In the D-VinCHI randomised, double-blind, placebo-controlled trial, healthy children (n = 118; mean age 8.1±1.8 y; 51% girls) were randomly assigned to either placebo or 10µg/day of vitamin D3 for 12 weeks (year-round). Baseline and endpoint measures included anthropometric measures, hand grip strength, balance, and cognitive assessment. Blood samples were analysed for plasma 25hydroxyvitamin D [25(OH)D], and parathyroid hormone. Vitamin D consumption from food sources was assessed via a 13-item food frequency questionnaire.
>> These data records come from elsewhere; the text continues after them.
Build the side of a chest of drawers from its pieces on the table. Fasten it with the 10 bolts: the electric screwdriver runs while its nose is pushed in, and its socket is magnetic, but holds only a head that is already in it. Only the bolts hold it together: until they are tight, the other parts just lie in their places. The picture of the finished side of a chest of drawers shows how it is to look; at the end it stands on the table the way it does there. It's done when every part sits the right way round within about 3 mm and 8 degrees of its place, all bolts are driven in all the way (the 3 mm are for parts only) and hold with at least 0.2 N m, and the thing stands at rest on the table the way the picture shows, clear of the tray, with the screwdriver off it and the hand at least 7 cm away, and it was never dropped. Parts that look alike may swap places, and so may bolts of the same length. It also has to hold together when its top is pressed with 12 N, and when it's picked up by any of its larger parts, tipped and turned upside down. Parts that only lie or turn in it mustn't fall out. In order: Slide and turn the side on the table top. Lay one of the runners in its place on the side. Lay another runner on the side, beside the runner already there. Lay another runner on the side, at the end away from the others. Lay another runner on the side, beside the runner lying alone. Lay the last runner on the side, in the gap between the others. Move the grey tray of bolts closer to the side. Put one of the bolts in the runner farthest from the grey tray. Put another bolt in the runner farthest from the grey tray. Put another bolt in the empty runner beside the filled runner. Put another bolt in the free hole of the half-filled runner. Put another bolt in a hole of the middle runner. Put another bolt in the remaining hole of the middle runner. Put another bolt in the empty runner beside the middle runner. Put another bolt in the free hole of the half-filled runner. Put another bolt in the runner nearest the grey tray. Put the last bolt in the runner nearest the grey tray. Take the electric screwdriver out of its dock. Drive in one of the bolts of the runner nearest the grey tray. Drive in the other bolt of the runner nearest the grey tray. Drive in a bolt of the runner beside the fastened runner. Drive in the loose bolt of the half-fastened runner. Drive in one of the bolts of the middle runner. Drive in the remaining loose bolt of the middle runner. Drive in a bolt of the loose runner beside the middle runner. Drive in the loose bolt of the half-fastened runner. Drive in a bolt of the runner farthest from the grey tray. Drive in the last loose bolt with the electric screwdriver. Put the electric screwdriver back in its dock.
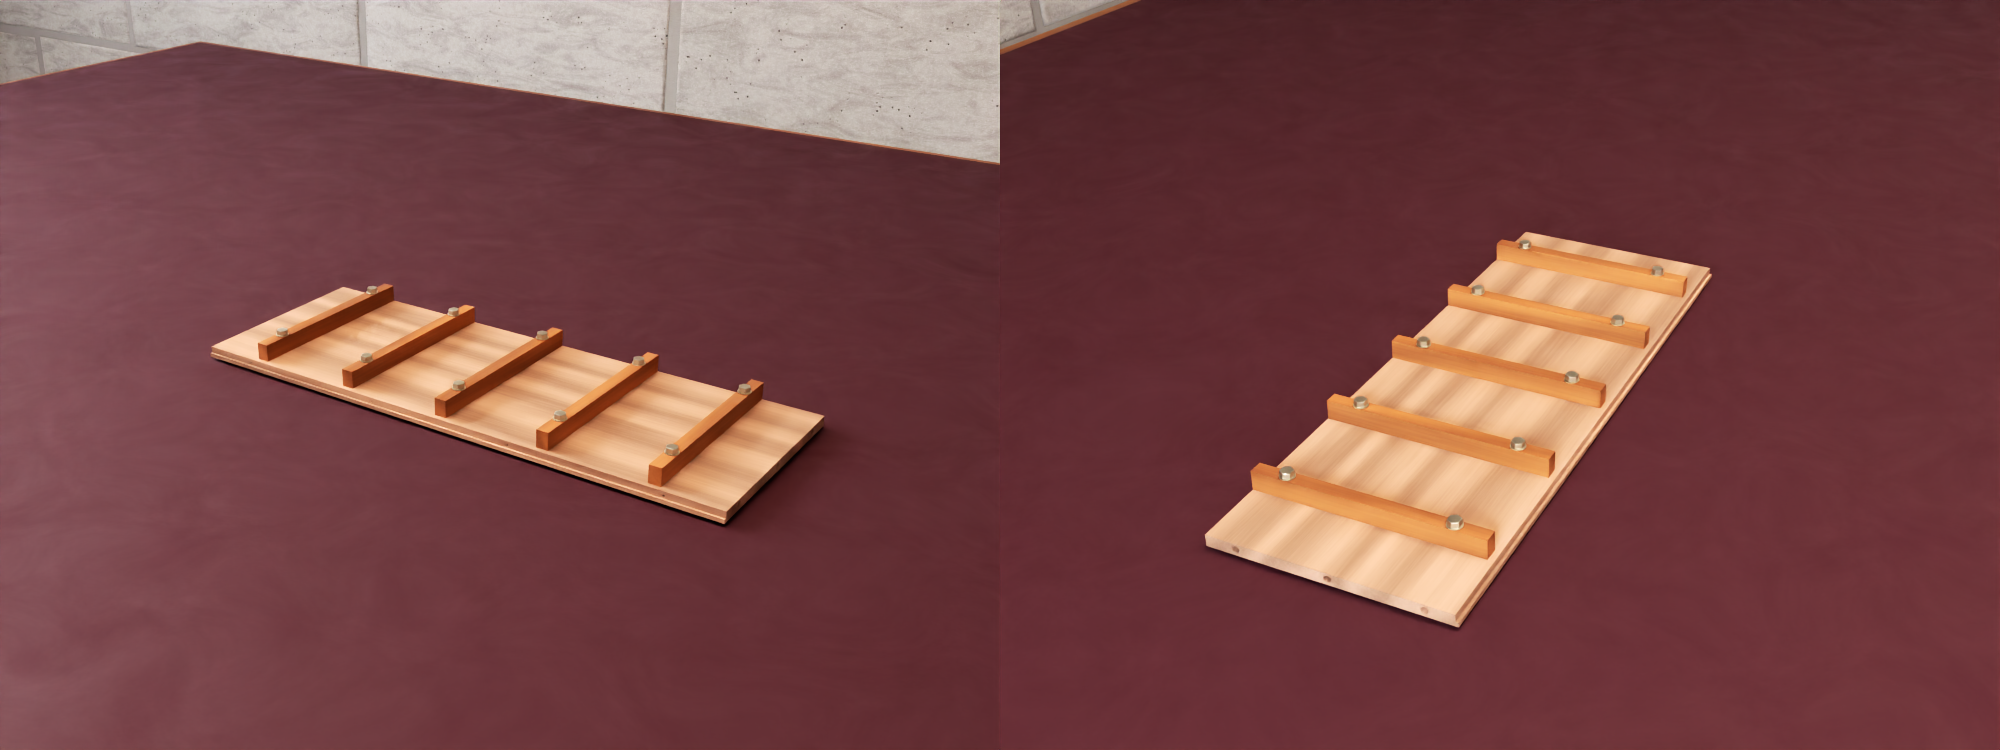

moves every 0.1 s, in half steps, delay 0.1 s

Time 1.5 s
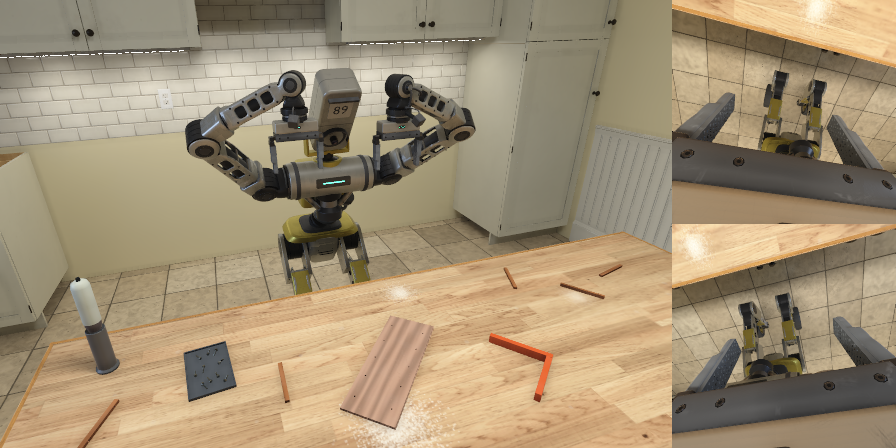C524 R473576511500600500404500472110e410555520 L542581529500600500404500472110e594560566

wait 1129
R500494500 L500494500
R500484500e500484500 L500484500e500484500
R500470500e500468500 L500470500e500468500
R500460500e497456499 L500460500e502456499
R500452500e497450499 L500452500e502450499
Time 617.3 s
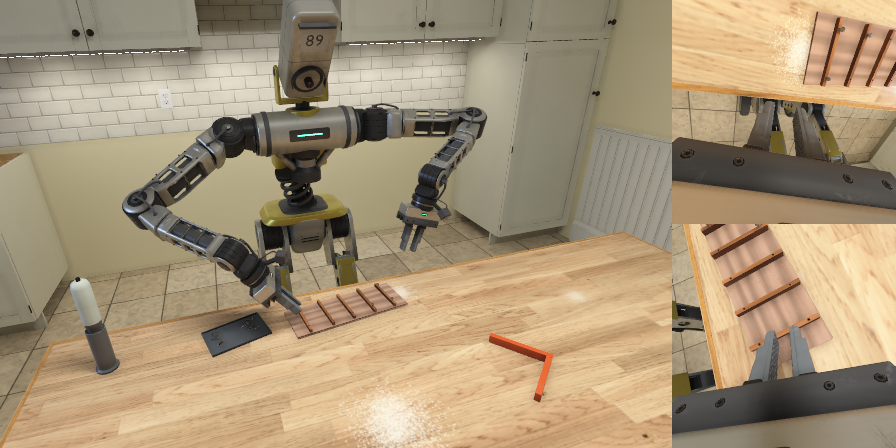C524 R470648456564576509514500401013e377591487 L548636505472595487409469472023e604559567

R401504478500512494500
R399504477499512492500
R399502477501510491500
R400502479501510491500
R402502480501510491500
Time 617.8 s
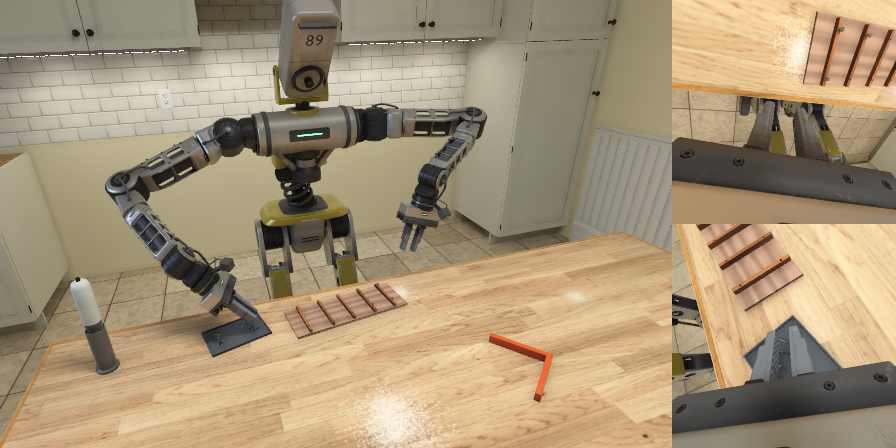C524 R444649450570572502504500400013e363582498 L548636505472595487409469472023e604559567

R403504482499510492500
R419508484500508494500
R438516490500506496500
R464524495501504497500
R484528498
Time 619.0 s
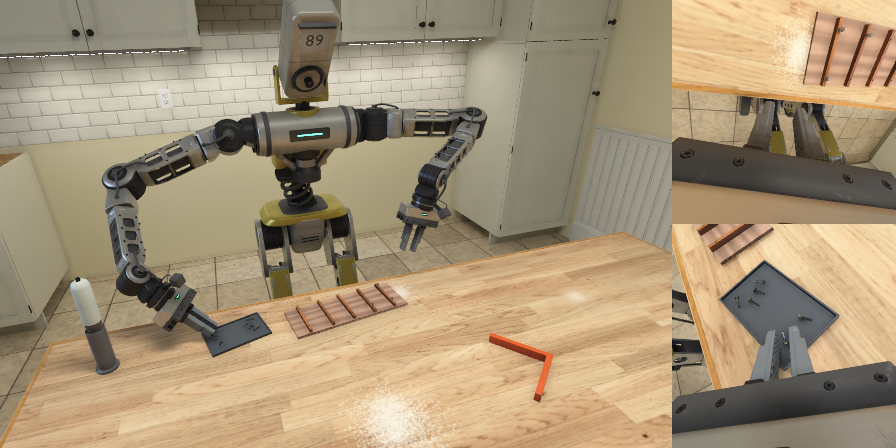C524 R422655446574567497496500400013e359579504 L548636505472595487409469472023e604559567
Following the 12-week intervention vitamin D status [25(OH)D concentration] increased in the treatment group from 66.31 ± 17.25 nmol/L to 69.04 ± 16.92 nmol/L. Change in status was significantly different compared to the placebo group within which a decrease in 25(OH)D was observed from 63.67 ± 19.48 to 56.29 ± 18.58 nmol/L, p<0.001. Supplementation with vitamin D3 prevented deficiency of plasma 25(OH)D during the winter months. Vitamin D3supplementation had a positive effect on cognitive function, improving simple movement time from 707±380 to 599±207 milliseconds, compared to the placebo group within which time increased from 680±284 to 728±372 milliseconds, p = 0.017. Vitamin D mean dietary intake from food sources alone was 2.68µg/day. There was no effect of supplementation on muscle function.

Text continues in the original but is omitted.